On insistera finalement à la fin du texte sur son « dos suant », détail physique particulièrement
repoussant. Scarron se moque de son héros grâce à la périphrase « le pauvre garçon » et en
spécifiant qu'il tremble, ce qui n'est pas du tout le comportement d'un héros en train de lutter.
Comme avec la porte ou la petite bête, la Bouvillon utilise des excuses absurdes et hors de propos
pour attoucher le personnage puisqu'il est insensé ici qu'elle cherche à savoir s'il est chatouilleux.
Scarron montre grâce à cette scène la forme d'hypocrisie, de comédie sociale que l'on est censé
montrer lorsqu'on désire un rapprochement physique.
- « il fallait combattre ou se rendre ». L'antithèse déclenche le dernier morceau du texte, où la
tentative de Destin d'accomplir une action va se solder en un gag très burlesque. Il tente l.27 un
mouvement qualifié par Scarron grâce à l'adverbe « adroitement », qui devrait normalement tourner
en une cabriole élégante pour se sauver de la situation pénible.

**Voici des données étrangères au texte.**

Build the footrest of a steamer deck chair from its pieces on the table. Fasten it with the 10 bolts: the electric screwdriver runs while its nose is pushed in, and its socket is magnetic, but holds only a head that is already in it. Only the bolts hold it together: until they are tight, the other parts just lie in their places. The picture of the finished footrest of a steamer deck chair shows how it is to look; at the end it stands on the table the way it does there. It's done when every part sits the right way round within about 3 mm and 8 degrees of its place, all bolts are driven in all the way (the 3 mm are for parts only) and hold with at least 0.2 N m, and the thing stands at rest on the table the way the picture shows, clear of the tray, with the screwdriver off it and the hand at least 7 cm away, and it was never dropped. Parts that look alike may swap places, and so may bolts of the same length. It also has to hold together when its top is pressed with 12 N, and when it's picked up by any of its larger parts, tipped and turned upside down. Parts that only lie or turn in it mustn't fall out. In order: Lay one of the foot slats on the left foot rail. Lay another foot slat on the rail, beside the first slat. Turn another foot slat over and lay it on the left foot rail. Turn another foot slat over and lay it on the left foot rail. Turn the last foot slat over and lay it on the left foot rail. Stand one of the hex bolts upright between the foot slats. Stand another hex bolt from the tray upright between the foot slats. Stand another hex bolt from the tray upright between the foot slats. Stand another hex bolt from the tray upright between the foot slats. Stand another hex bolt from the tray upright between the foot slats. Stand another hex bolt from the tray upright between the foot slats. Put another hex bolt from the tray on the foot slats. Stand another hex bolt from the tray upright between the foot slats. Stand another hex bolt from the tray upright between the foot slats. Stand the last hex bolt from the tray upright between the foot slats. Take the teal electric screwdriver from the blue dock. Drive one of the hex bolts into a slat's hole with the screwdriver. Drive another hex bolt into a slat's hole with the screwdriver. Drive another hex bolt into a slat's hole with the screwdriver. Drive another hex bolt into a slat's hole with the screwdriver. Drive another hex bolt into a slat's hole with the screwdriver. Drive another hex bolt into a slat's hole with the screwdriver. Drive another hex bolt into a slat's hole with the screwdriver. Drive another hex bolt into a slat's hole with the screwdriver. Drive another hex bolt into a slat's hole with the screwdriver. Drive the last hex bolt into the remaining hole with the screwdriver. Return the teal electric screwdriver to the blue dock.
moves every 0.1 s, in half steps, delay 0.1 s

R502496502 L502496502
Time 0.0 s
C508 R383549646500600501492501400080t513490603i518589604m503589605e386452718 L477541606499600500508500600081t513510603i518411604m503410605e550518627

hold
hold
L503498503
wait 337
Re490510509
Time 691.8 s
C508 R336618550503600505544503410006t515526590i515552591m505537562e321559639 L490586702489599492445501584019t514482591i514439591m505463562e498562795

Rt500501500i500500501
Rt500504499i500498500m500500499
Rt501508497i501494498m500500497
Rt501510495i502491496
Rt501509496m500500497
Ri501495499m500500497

Mais il trébuche contre un objet que
le narrateur n'identifie pas, ce qui crée une forme de surprise et de réalisme, comme si la scène était
complètement hasardeuse et imprévisible et finit par s'assommer dans un banc, comble du ridicule
pour le jeune héros masculin.

Cette scène sert donc à Scarron à parodier les romans d'aventures, à la fois en se moquant des
exploits attendus du jeune héros et en traitant le thème de la séduction et de la sexualité de manière
à la fois voilée et complaisante, grivoise.